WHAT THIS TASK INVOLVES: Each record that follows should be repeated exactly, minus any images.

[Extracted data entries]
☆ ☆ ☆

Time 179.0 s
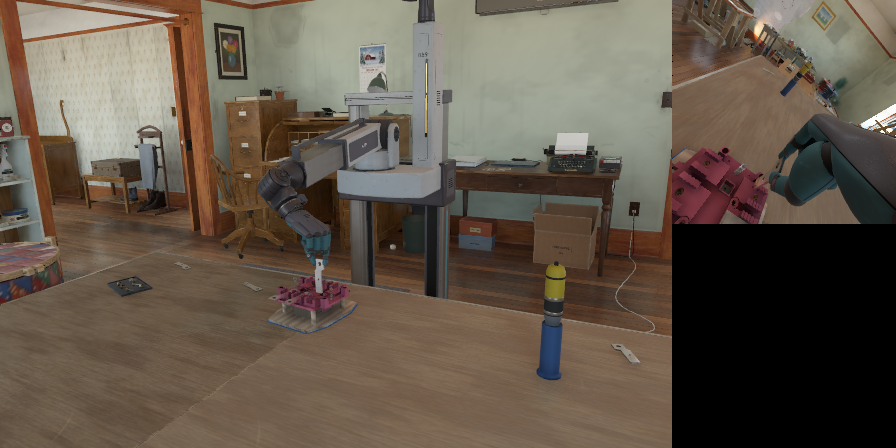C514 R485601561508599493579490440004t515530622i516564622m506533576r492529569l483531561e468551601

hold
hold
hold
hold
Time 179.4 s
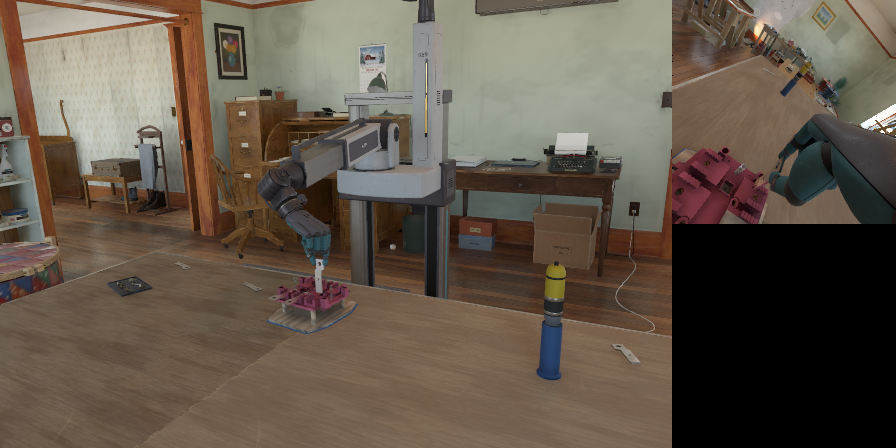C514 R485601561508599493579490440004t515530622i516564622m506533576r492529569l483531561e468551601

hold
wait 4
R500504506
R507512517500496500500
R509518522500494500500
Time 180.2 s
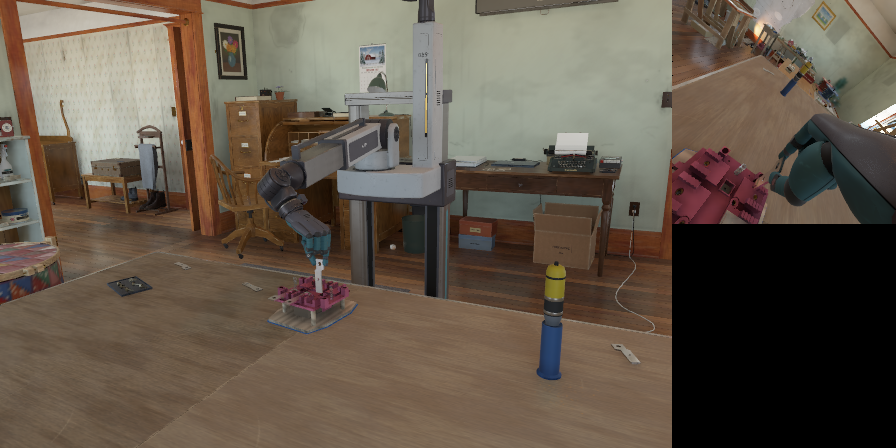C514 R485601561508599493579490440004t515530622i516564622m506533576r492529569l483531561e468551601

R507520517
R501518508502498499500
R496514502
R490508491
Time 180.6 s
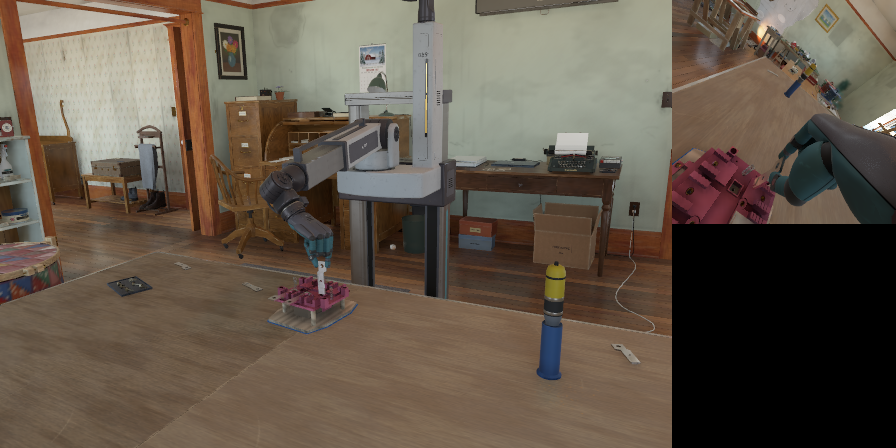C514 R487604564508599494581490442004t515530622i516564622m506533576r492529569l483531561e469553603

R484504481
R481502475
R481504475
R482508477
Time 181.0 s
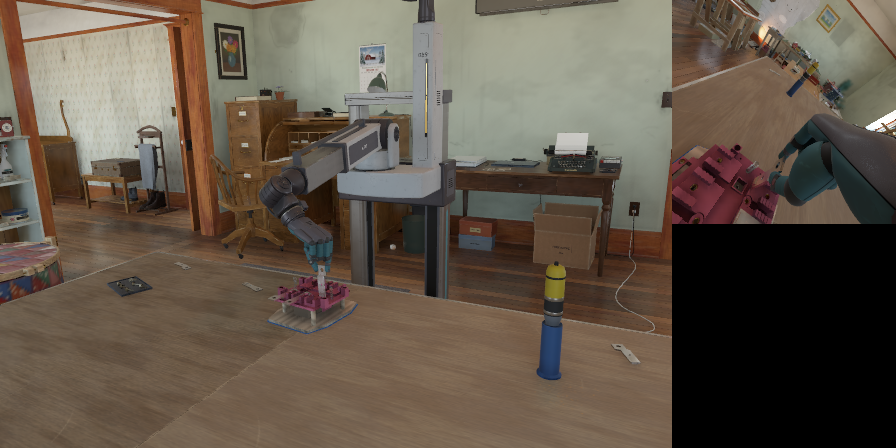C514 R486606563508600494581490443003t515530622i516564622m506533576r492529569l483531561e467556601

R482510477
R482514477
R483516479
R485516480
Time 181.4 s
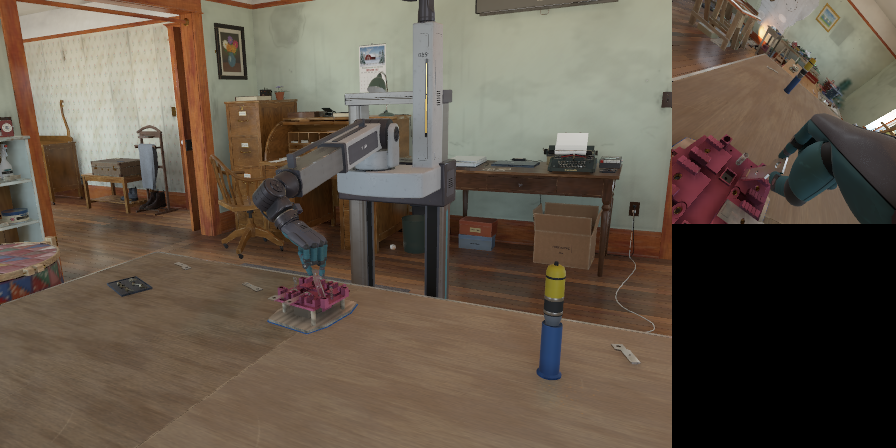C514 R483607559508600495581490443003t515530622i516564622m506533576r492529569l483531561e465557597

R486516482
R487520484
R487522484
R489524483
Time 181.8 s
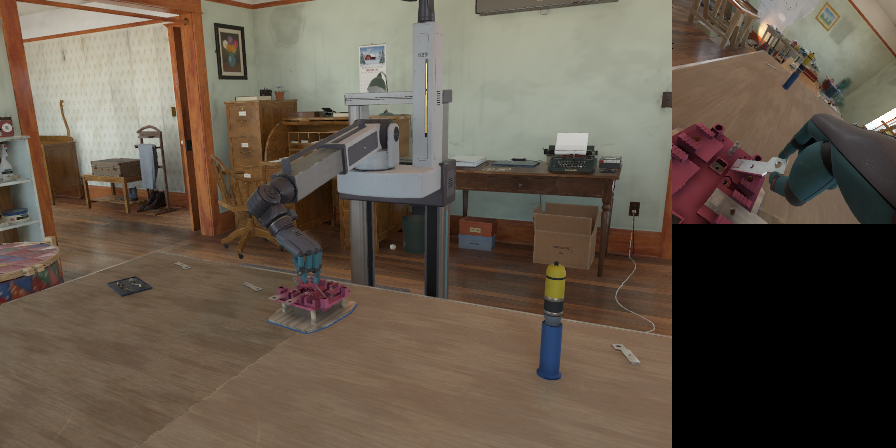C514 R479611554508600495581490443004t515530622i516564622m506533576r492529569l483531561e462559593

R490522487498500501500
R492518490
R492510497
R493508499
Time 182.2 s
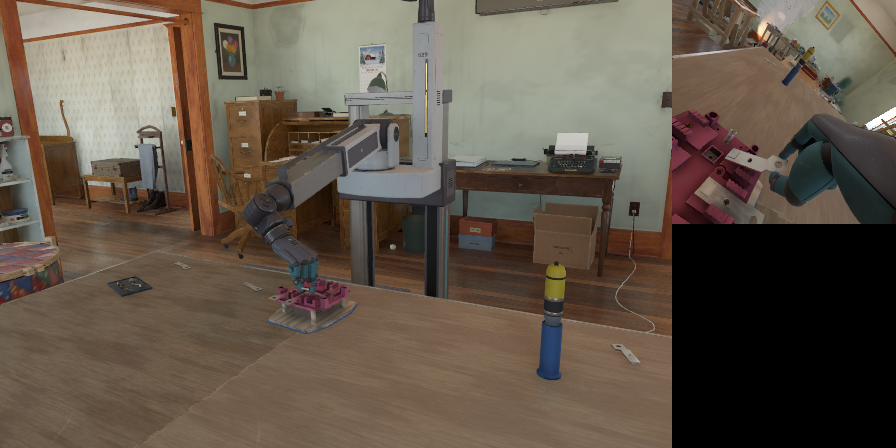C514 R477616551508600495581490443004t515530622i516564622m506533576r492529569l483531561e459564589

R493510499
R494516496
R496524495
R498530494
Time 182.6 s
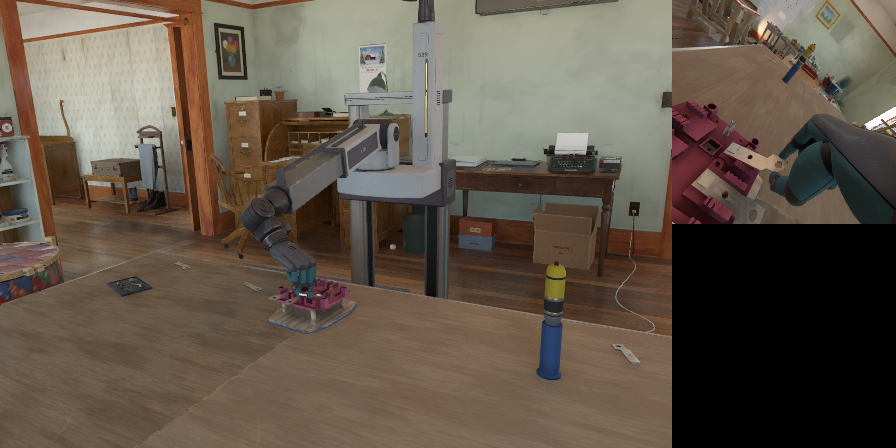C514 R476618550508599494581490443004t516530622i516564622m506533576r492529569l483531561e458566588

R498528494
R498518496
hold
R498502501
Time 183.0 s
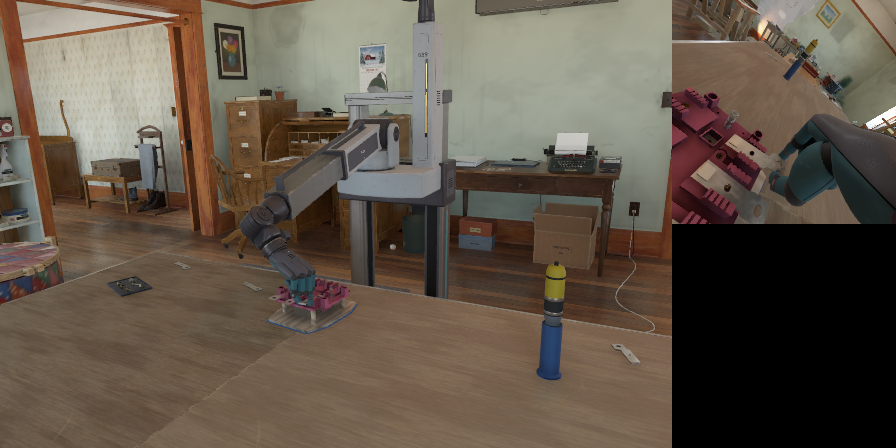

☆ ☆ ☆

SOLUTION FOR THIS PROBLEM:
Time 179.0 s
C514 R485601561508599493579490440004t515530622i516564622m506533576r492529569l483531561e468551601

hold
hold
hold
hold
Time 179.4 s
C514 R485601561508599493579490440004t515530622i516564622m506533576r492529569l483531561e468551601

hold
wait 4
R500504506
R507512517500496500500
R509518522500494500500
Time 180.2 s
C514 R485601561508599493579490440004t515530622i516564622m506533576r492529569l483531561e468551601

R507520517
R501518508502498499500
R496514502
R490508491
Time 180.6 s
C514 R487604564508599494581490442004t515530622i516564622m506533576r492529569l483531561e469553603

R484504481
R481502475
R481504475
R482508477
Time 181.0 s
C514 R486606563508600494581490443003t515530622i516564622m506533576r492529569l483531561e467556601

R482510477
R482514477
R483516479
R485516480
Time 181.4 s
C514 R483607559508600495581490443003t515530622i516564622m506533576r492529569l483531561e465557597

R486516482
R487520484
R487522484
R489524483
Time 181.8 s
C514 R479611554508600495581490443004t515530622i516564622m506533576r492529569l483531561e462559593

R490522487498500501500
R492518490
R492510497
R493508499
Time 182.2 s
C514 R477616551508600495581490443004t515530622i516564622m506533576r492529569l483531561e459564589

R493510499
R494516496
R496524495
R498530494
Time 182.6 s
C514 R476618550508599494581490443004t516530622i516564622m506533576r492529569l483531561e458566588

R498528494
R498518496
hold
R498502501
Time 183.0 s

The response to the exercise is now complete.